On diverse topics--faith (sermons 2-5), idolatry (sermon 11), contrition (sermon 12), the Prodigal Son (sermon 25), against the Guelphs and the Ghibellines (sermon 26), fear of God (sermon 31), duplicity (sermon 33), the restitution of temporal belongings (sermon 38), the Resurrection (sermon 58)--Bernardino’s Latin sermons, quite unlike his lively and anecdotal Italian sermons, are highly erudite dissertations organized into divisions and subdivisions and written for his own study and education rather than for public delivery. Characteristic of Bernardino’s sermons, each is preceded by a prologue and then divided into three “articoli con didascalia”; each articulus
is in turn divided in three chapters.
Barbet, G. Rougemont-Chassey. La voie de l’histoire, Besançon, 1998.
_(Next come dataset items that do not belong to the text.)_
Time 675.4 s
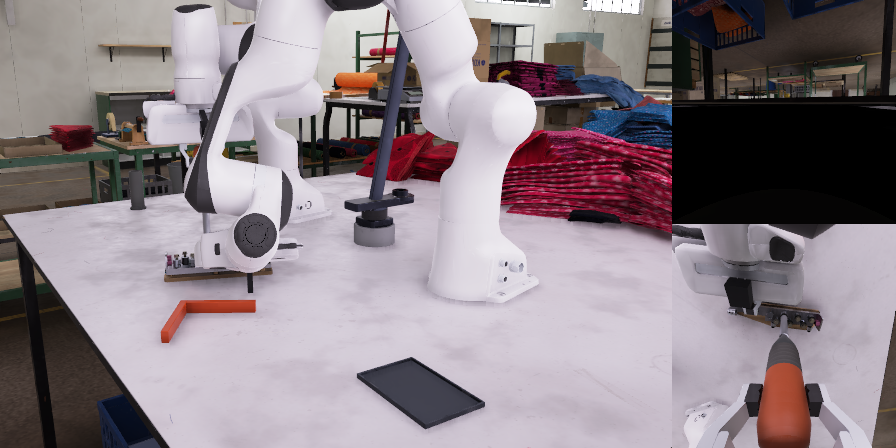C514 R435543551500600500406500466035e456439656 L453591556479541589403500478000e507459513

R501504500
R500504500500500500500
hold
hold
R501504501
[Bernardino da Siena]. S. Bernardini Senensis, ordinis Fratrum minorum. Opera omnia….studio et cura PP. Collegii S. Bonaventurae ad fidem codicum edita, Florence, Quaracchi, 1950, vol. I and II.
Debby, N. Renaissance Florence in the Rhetoric of Two Popular Preachers: Giovanni Dominici and Bernardino da Siena, Turnhout, Brepols, 2002.
Gauthier, L. Rougemont, Franche-Comté, ses souvenirs, Lyon, 1955.
Pacetti, D. “Gli scritti di San Bernardino da Siena,” in S. Bernardino da Siena. Saggi e ricerche pubblicati nel quinto centenario della morte (1444-1944), Pubblicazioni dell’Università Cattolica del S. Cuore, Nuova Serie, vol. 4, 1945, pp. 25-138.
Thuriet, C. Histoire de Rougemont, Paris, 1990.